When what we are struggling with is not a life or death situation we can find a home in sadness that can be strangely comforting.  A breakup, for instance, can be emotionally devastating but the fact that the pain is fleeting gives us all the more freedom to wallow in each and every moment and who can blame us?  We are too sad to go about the daily struggle of adulthood – and we are allowed.  We can call out sick from work, we can withdraw from social obligations, we can retreat to our beds and find comfort in a pint – or three – of ice cream or endless watchings of romantic comedies as we pull tissue after tissue out of the box and proclaim that we will never meet our own prince (or princess) charming.  But somewhere in the back of our minds I think we know that that is not true.

It’s like Emmylou Harris sang in Boulder to Birmingham, “the hardest part is knowing I’ll survive” – that there will be a time when we are whole again, where we can climb out of bed and face the real world.  It’s fleeting – even when it doesn’t feel like it is.  And knowing that allows us to sink deep into the mud and muck of each tragically terrifying feeling.  I’ll wager (and I think Dr.
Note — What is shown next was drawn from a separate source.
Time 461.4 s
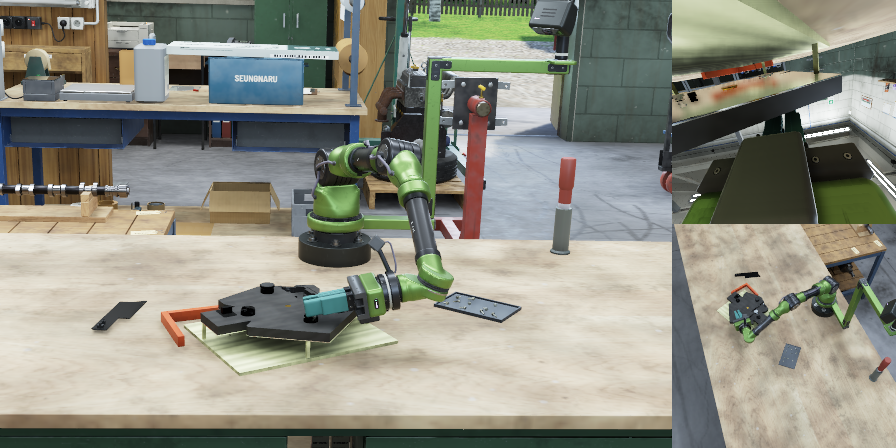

Brown is saying) that the same awareness is true when we find joy. We know that it won’t last and so – rather than allow the feelings to wash over ourselves we shoot our arms out to the side and try to hold up the walls – try to make everything stop, stand still, stayjustlikethis so we can feel this way forever.  Brown contends that we are too scared to sink into joy because we fear the loss of that very emotion – which is, as it turns out, absolutely inevitable.  As an old therapist of mine told me once – “that’s why they are called ‘eMOTIONS’ Kaila – because they move”.  So yes, joy is fleeting – just as grief and anger are too.

I read an article recently that talked about how often we make choices out of fear.  So many of us avoid taking what Martha Beck discusses as ‘leaps of faith’ in our lives because we are scared of the free fall.  Even if we aren’t in love with the life we live now, there is comfort in the familiar, and there is no pit in the stomach that comes with the fall after the leap.  I recently made such a leap – deciding to move out of the community I’ve called home for 14 years.  It was a decision I put off for a long time because it was easier to be stuck and stagnant but comfortable than it was to risk the familiarity and move – literally and figuratively – out of my comfort zone.
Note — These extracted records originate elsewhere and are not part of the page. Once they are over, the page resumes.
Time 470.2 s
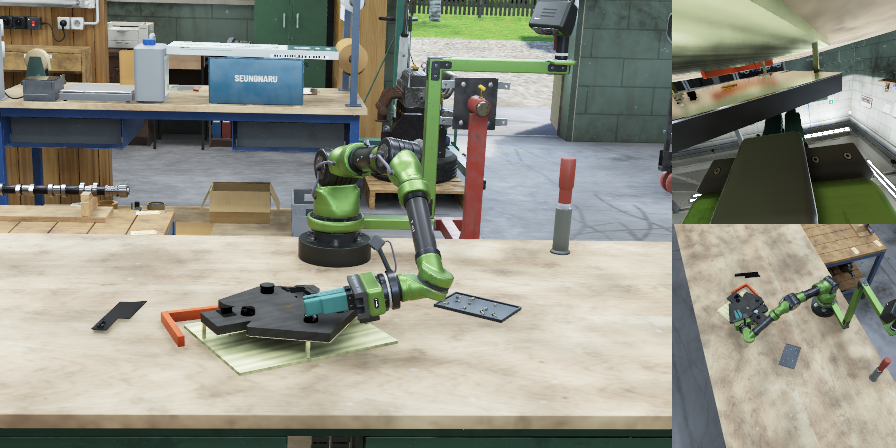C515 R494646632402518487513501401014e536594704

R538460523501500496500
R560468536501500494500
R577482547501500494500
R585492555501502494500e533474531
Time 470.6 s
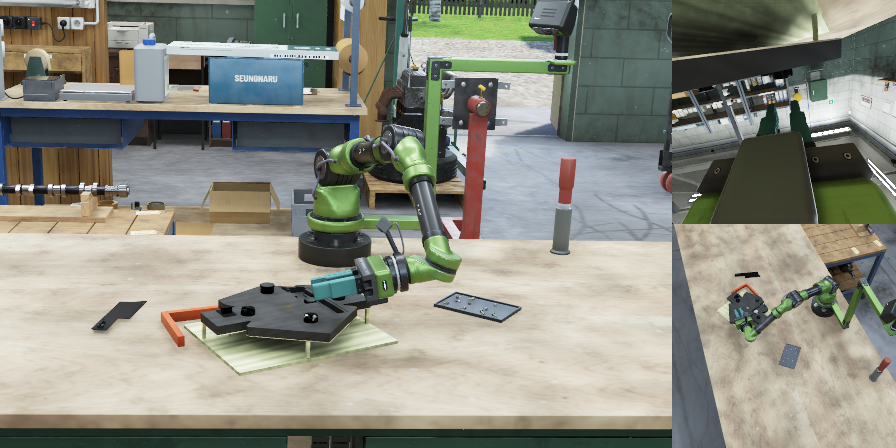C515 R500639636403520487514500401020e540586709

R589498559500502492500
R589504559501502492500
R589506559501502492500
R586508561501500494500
Lots of people exist like this because, as Brown says, “it is easier to live disappointed than feel disappointed”.  But if we remember that every feeling is fleeting – every emotion will move through us eventually – then maybe we could get on with the business of wallowing in the joy, of taking risks and daring to step off the cliff of comfortability.  That takes guts.  It also takes faith.  Because as it turns out – and as we know deep down in our souls but so often find it impossible to remember – we always survive those leaps of faith.  As Martha Beck wrote, “You’ll live through every leap except the big one at the end.  And even if you never leap, you’ll die anyway.”

So, my dear readers, what do you have to lose?